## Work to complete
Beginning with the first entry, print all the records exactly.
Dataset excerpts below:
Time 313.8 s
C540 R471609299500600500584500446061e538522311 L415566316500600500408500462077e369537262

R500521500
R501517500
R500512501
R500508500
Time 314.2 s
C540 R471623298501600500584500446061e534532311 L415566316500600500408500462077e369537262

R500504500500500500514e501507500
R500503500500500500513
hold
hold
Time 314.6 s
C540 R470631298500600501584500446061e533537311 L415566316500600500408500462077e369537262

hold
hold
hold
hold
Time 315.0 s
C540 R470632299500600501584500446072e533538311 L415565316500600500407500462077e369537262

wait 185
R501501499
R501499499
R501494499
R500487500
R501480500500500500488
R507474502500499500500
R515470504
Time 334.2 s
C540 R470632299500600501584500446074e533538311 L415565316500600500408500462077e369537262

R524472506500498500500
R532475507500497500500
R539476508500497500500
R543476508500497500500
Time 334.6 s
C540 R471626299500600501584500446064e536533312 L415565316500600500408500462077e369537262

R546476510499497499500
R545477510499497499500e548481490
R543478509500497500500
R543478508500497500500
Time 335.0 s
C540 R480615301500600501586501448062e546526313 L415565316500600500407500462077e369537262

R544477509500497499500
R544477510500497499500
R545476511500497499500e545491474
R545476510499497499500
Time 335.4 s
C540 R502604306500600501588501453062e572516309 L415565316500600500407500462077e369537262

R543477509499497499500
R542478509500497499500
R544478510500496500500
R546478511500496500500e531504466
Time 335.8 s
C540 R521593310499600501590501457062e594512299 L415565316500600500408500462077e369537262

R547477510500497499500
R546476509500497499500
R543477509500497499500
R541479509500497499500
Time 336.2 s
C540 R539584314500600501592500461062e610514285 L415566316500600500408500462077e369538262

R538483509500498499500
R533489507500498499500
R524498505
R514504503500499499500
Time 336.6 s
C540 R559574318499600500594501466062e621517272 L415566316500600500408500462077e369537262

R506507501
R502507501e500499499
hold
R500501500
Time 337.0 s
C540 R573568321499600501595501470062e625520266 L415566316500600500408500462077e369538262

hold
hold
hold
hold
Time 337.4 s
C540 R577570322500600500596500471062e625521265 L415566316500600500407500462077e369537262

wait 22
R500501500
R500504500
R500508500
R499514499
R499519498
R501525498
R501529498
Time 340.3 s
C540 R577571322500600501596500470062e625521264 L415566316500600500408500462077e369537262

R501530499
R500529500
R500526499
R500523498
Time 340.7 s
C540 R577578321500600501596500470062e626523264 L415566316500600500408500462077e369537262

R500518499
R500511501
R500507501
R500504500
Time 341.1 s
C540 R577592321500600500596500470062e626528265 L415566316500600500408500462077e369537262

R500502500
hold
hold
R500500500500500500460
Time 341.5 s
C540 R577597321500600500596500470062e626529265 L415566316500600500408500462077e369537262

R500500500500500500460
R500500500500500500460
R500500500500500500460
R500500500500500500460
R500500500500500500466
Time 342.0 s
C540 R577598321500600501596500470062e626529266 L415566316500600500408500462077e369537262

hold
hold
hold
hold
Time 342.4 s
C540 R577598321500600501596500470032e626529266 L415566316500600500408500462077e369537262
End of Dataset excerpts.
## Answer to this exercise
Time 313.8 s
C540 R471609299500600500584500446061e538522311 L415566316500600500408500462077e369537262

R500521500
R501517500
R500512501
R500508500
Time 314.2 s
C540 R471623298501600500584500446061e534532311 L415566316500600500408500462077e369537262

R500504500500500500514e501507500
R500503500500500500513
hold
hold
Time 314.6 s
C540 R470631298500600501584500446061e533537311 L415566316500600500408500462077e369537262

hold
hold
hold
hold
Time 315.0 s
C540 R470632299500600501584500446072e533538311 L415565316500600500407500462077e369537262

wait 185
R501501499
R501499499
R501494499
R500487500
R501480500500500500488
R507474502500499500500
R515470504
Time 334.2 s
C540 R470632299500600501584500446074e533538311 L415565316500600500408500462077e369537262

R524472506500498500500
R532475507500497500500
R539476508500497500500
R543476508500497500500
Time 334.6 s
C540 R471626299500600501584500446064e536533312 L415565316500600500408500462077e369537262

R546476510499497499500
R545477510499497499500e548481490
R543478509500497500500
R543478508500497500500
Time 335.0 s
C540 R480615301500600501586501448062e546526313 L415565316500600500407500462077e369537262

R544477509500497499500
R544477510500497499500
R545476511500497499500e545491474
R545476510499497499500
Time 335.4 s
C540 R502604306500600501588501453062e572516309 L415565316500600500407500462077e369537262

R543477509499497499500
R542478509500497499500
R544478510500496500500
R546478511500496500500e531504466
Time 335.8 s
C540 R521593310499600501590501457062e594512299 L415565316500600500408500462077e369537262

R547477510500497499500
R546476509500497499500
R543477509500497499500
R541479509500497499500
Time 336.2 s
C540 R539584314500600501592500461062e610514285 L415566316500600500408500462077e369538262

R538483509500498499500
R533489507500498499500
R524498505
R514504503500499499500
Time 336.6 s
C540 R559574318499600500594501466062e621517272 L415566316500600500408500462077e369537262

R506507501
R502507501e500499499
hold
R500501500
Time 337.0 s
C540 R573568321499600501595501470062e625520266 L415566316500600500408500462077e369538262

hold
hold
hold
hold
Time 337.4 s
C540 R577570322500600500596500471062e625521265 L415566316500600500407500462077e369537262

wait 22
R500501500
R500504500
R500508500
R499514499
R499519498
R501525498
R501529498
Time 340.3 s
C540 R577571322500600501596500470062e625521264 L415566316500600500408500462077e369537262

R501530499
R500529500
R500526499
R500523498
Time 340.7 s
C540 R577578321500600501596500470062e626523264 L415566316500600500408500462077e369537262

R500518499
R500511501
R500507501
R500504500
Time 341.1 s
C540 R577592321500600500596500470062e626528265 L415566316500600500408500462077e369537262

R500502500
hold
hold
R500500500500500500460
Time 341.5 s
C540 R577597321500600500596500470062e626529265 L415566316500600500408500462077e369537262

R500500500500500500460
R500500500500500500460
R500500500500500500460
R500500500500500500460
R500500500500500500466
Time 342.0 s
C540 R577598321500600501596500470062e626529266 L415566316500600500408500462077e369537262

hold
hold
hold
hold
Time 342.4 s
C540 R577598321500600501596500470032e626529266 L415566316500600500408500462077e369537262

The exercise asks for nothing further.